An electric bike is simply a bicycle that boasts some form of electric propulsion, such as a hub motor or mid-drive motor. All electric bikes (or pedelecs) have pedals and can be used like a normal bike even with the motor disengaged. Interestingly, the term “ebike” has come to be association with an electric bicycle in most of the world but in Ontario the word is used to describe electric scooters.

These days most electric bikes have lithium-ion batteries because they’re a lot lighter than traditional lead-acid batteries, making them easier to maneuver.
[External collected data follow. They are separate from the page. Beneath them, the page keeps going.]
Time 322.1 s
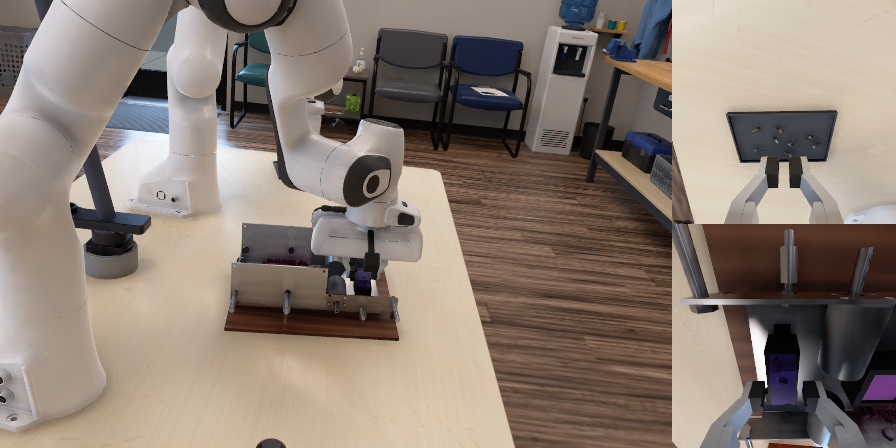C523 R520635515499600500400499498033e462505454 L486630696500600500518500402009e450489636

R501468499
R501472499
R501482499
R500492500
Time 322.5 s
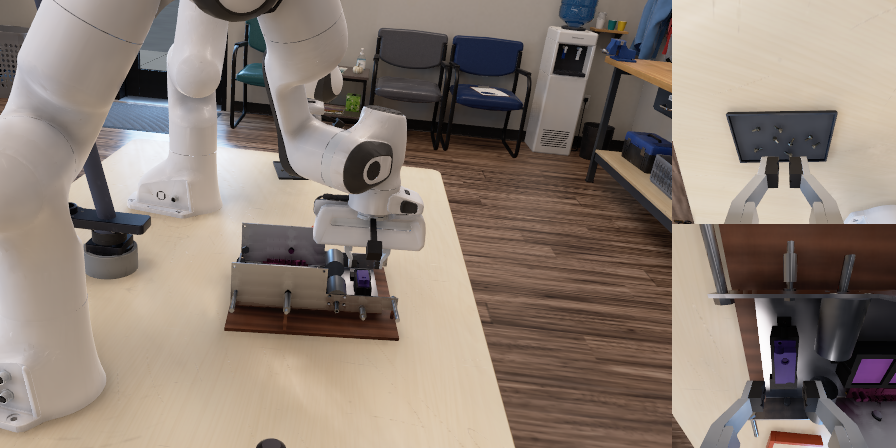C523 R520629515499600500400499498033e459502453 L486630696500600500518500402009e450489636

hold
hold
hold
According to Transport Canada’s Motor Vehicle Safety Regulations, electric bikes are classified as “power-assisted bicycles” provided they have, amongst others, the following characteristics:

  1. It has operable pedals
  2. It has an attached electric motor of 500 watts or less
  3. It has a maximum speed capability of 32 km/hr from the motor over level ground

In most areas, a power assisted bicycle is able to be ridden anywhere a normal bicycle can. To read more about the legalities of electric bicycles, please read our article, “Are Electric Bikes Legal in Canada?” Electric bikes and scooters that are classified as power-assisted bicycles do not require a licence nor insurance to ride, making them much cheaper to operate. However, because of the cost of lithium-ion batteries, electric bikes can occasionally cost more than scooters.
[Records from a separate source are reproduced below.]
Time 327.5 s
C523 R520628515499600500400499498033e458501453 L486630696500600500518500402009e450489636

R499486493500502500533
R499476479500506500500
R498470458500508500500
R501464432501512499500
As mentioned above, many small electric scooters have pedals. (These are not to be confused with “mopeds,” which traditionally have a gasoline motor and pedals with a crankset that can be used with, or instead of, the gas-powered motor drive.) This is to achieve the “power assisted bicycle “classification discussed above, which means operators do not require a driver’s licence, insurance, or licence plate.

Some scooter manufacturers have taken advantage of this loophole in the law and have put token pedals on their electric scooters, which the operator can easily remove. (Although to do so negates its “power-assisted bicycle” classification.) To be clear, these pedals are for show only because pedalling a heavy scooter, even along a flat road, is impossible for all but the strongest Canadians.


Both electric scooters and electric bicycles have their strengths, and we support electric vehicles in general. Both are useful for replacing car journeys, which means less money is spent on gasoline and there are fewer emissions. Because electric scooters typically use lead acid batteries, they can be cheaper to purchase than electric bicycles and the batteries can be replaced at less of a cost. However, those same batteries are very heavy, which means even if the scooter does have pedals, it is next to impossible to move one without the help of the motor. In other words, if your battery dies while you’re out on an errand, you’ll either have to push your scooter home or transport it in the back of a truck. Obviously we at Pedego Canada prefer electric bicycles because they can easily be pedalled, even when the motor is shut off. Also, they’re fun, good for exercise and they can be ridden on any form of terrain: the Trail Tracker is perfect for the snow or sand, and the Ridge Rider is excellent for off-roading. And municipalities are starting to wise up to the loophole in the Canadian Motor Vehicle Safety Regulations and banning electric scooters from bike paths and trails while allowing pedelecs or bicycles that can be pedalled without the motor.